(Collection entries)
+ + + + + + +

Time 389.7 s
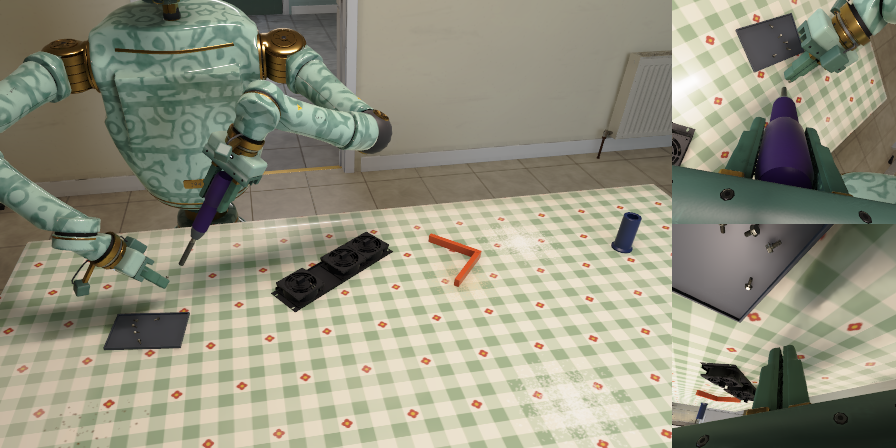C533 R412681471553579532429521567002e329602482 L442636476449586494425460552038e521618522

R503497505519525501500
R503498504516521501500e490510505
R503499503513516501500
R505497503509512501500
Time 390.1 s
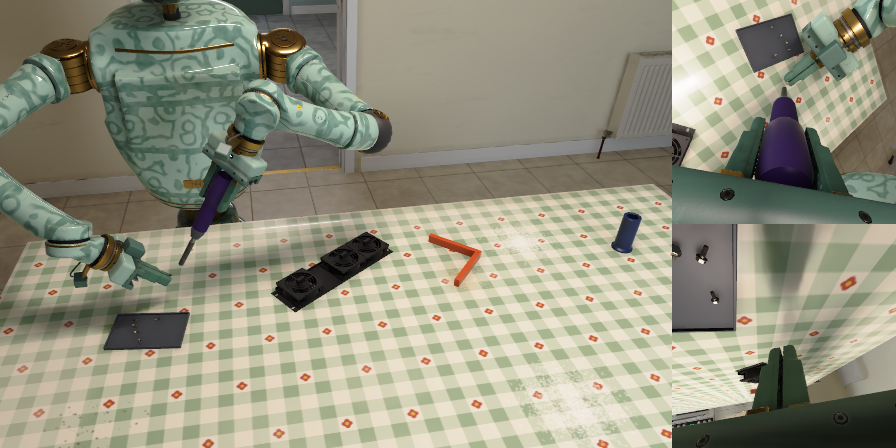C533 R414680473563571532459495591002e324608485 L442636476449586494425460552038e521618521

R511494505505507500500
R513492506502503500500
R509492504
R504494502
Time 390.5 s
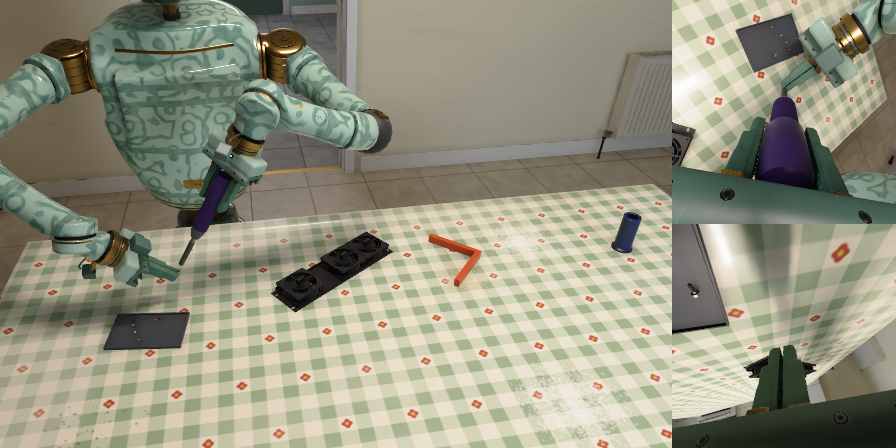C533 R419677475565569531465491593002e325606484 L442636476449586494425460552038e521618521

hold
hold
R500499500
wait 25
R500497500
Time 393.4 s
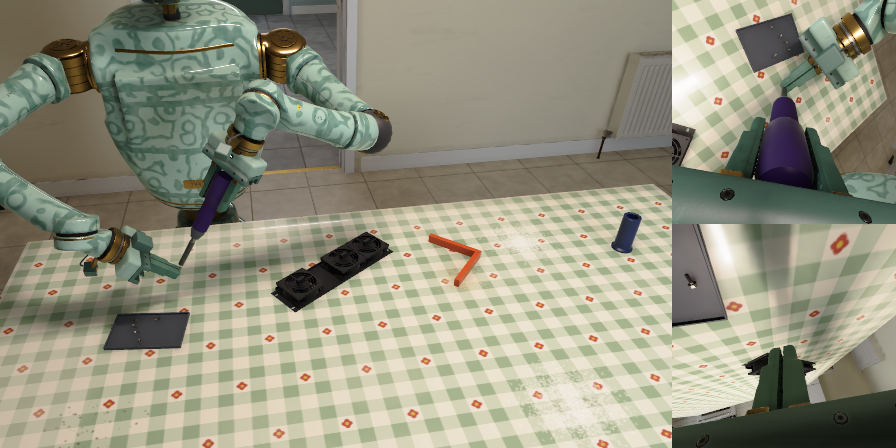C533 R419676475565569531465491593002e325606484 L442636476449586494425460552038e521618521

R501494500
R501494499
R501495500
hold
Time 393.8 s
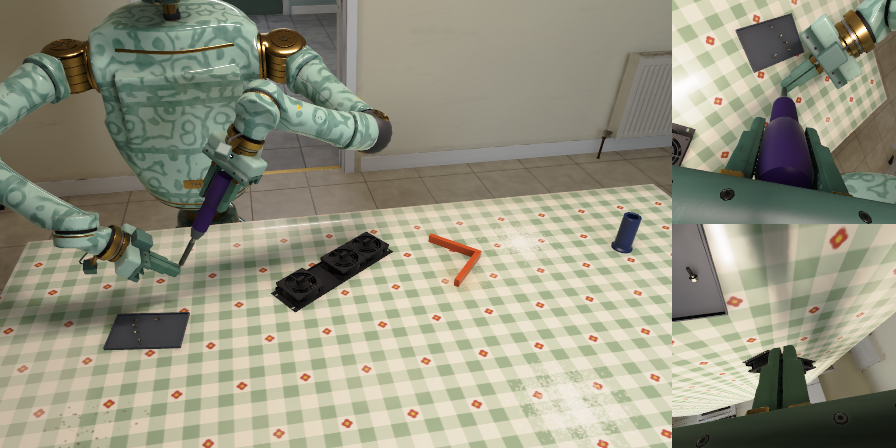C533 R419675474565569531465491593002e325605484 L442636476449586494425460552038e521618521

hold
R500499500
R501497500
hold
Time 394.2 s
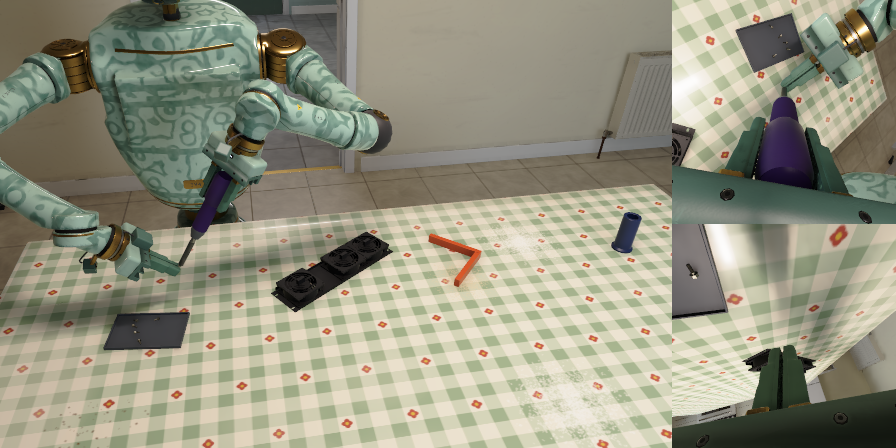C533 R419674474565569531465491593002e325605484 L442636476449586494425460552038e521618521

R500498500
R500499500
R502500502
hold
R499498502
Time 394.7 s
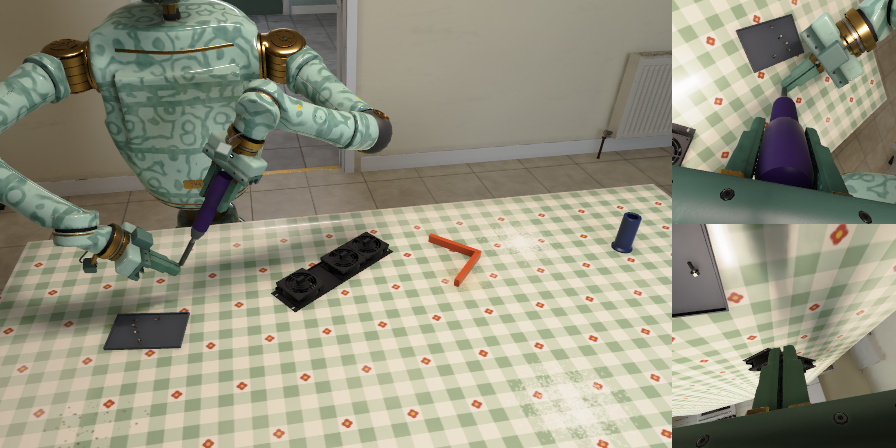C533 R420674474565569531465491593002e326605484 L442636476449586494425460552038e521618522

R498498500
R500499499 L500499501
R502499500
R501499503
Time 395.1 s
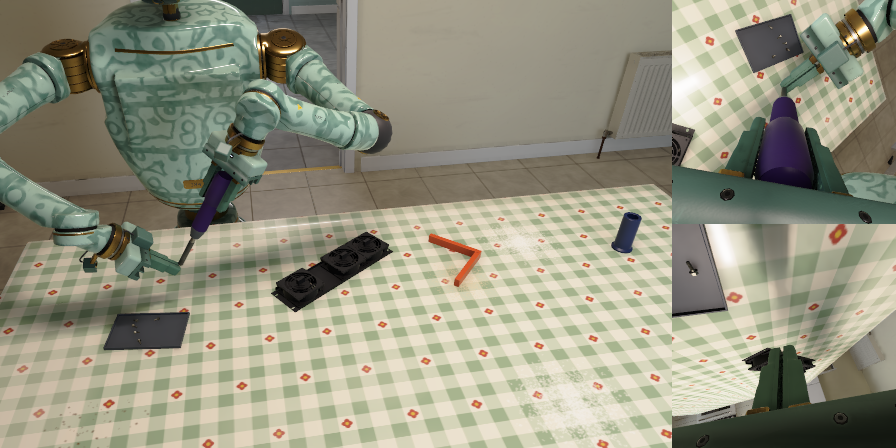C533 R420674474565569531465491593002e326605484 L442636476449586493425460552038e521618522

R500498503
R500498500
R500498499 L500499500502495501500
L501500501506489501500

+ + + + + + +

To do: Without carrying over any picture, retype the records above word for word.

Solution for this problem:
Time 389.7 s
C533 R412681471553579532429521567002e329602482 L442636476449586494425460552038e521618522

R503497505519525501500
R503498504516521501500e490510505
R503499503513516501500
R505497503509512501500
Time 390.1 s
C533 R414680473563571532459495591002e324608485 L442636476449586494425460552038e521618521

R511494505505507500500
R513492506502503500500
R509492504
R504494502
Time 390.5 s
C533 R419677475565569531465491593002e325606484 L442636476449586494425460552038e521618521

hold
hold
R500499500
wait 25
R500497500
Time 393.4 s
C533 R419676475565569531465491593002e325606484 L442636476449586494425460552038e521618521

R501494500
R501494499
R501495500
hold
Time 393.8 s
C533 R419675474565569531465491593002e325605484 L442636476449586494425460552038e521618521

hold
R500499500
R501497500
hold
Time 394.2 s
C533 R419674474565569531465491593002e325605484 L442636476449586494425460552038e521618521

R500498500
R500499500
R502500502
hold
R499498502
Time 394.7 s
C533 R420674474565569531465491593002e326605484 L442636476449586494425460552038e521618522

R498498500
R500499499 L500499501
R502499500
R501499503
Time 395.1 s
C533 R420674474565569531465491593002e326605484 L442636476449586493425460552038e521618522

R500498503
R500498500
R500498499 L500499500502495501500
L501500501506489501500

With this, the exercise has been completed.